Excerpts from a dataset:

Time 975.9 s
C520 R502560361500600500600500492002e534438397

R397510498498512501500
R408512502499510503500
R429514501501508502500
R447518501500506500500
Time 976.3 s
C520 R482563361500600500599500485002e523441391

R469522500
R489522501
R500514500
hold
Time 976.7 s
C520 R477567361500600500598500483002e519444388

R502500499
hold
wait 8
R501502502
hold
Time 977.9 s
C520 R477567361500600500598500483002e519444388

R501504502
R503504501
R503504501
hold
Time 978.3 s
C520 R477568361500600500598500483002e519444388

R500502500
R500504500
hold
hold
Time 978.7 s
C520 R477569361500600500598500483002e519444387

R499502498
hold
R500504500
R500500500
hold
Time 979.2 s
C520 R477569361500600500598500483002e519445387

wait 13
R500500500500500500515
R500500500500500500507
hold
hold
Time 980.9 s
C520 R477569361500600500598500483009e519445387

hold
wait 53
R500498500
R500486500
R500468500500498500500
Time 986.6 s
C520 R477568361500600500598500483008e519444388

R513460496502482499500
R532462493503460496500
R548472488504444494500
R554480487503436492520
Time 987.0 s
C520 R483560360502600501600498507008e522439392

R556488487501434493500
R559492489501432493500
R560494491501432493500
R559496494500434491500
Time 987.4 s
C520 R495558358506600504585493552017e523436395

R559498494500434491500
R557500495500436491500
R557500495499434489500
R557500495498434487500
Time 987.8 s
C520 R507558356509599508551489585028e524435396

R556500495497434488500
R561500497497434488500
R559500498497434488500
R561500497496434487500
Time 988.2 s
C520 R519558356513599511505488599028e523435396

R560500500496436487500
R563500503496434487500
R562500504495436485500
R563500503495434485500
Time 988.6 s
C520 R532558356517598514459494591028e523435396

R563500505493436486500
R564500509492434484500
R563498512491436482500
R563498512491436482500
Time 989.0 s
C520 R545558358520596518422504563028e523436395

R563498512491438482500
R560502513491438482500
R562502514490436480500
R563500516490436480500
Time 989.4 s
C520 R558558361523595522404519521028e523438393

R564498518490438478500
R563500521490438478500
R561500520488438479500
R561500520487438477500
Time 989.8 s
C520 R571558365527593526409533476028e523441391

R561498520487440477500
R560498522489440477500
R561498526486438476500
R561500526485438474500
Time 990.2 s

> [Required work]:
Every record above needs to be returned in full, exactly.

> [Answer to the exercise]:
Time 975.9 s
C520 R502560361500600500600500492002e534438397

R397510498498512501500
R408512502499510503500
R429514501501508502500
R447518501500506500500
Time 976.3 s
C520 R482563361500600500599500485002e523441391

R469522500
R489522501
R500514500
hold
Time 976.7 s
C520 R477567361500600500598500483002e519444388

R502500499
hold
wait 8
R501502502
hold
Time 977.9 s
C520 R477567361500600500598500483002e519444388

R501504502
R503504501
R503504501
hold
Time 978.3 s
C520 R477568361500600500598500483002e519444388

R500502500
R500504500
hold
hold
Time 978.7 s
C520 R477569361500600500598500483002e519444387

R499502498
hold
R500504500
R500500500
hold
Time 979.2 s
C520 R477569361500600500598500483002e519445387

wait 13
R500500500500500500515
R500500500500500500507
hold
hold
Time 980.9 s
C520 R477569361500600500598500483009e519445387

hold
wait 53
R500498500
R500486500
R500468500500498500500
Time 986.6 s
C520 R477568361500600500598500483008e519444388

R513460496502482499500
R532462493503460496500
R548472488504444494500
R554480487503436492520
Time 987.0 s
C520 R483560360502600501600498507008e522439392

R556488487501434493500
R559492489501432493500
R560494491501432493500
R559496494500434491500
Time 987.4 s
C520 R495558358506600504585493552017e523436395

R559498494500434491500
R557500495500436491500
R557500495499434489500
R557500495498434487500
Time 987.8 s
C520 R507558356509599508551489585028e524435396

R556500495497434488500
R561500497497434488500
R559500498497434488500
R561500497496434487500
Time 988.2 s
C520 R519558356513599511505488599028e523435396

R560500500496436487500
R563500503496434487500
R562500504495436485500
R563500503495434485500
Time 988.6 s
C520 R532558356517598514459494591028e523435396

R563500505493436486500
R564500509492434484500
R563498512491436482500
R563498512491436482500
Time 989.0 s
C520 R545558358520596518422504563028e523436395

R563498512491438482500
R560502513491438482500
R562502514490436480500
R563500516490436480500
Time 989.4 s
C520 R558558361523595522404519521028e523438393

R564498518490438478500
R563500521490438478500
R561500520488438479500
R561500520487438477500
Time 989.8 s
C520 R571558365527593526409533476028e523441391

R561498520487440477500
R560498522489440477500
R561498526486438476500
R561500526485438474500
Time 990.2 s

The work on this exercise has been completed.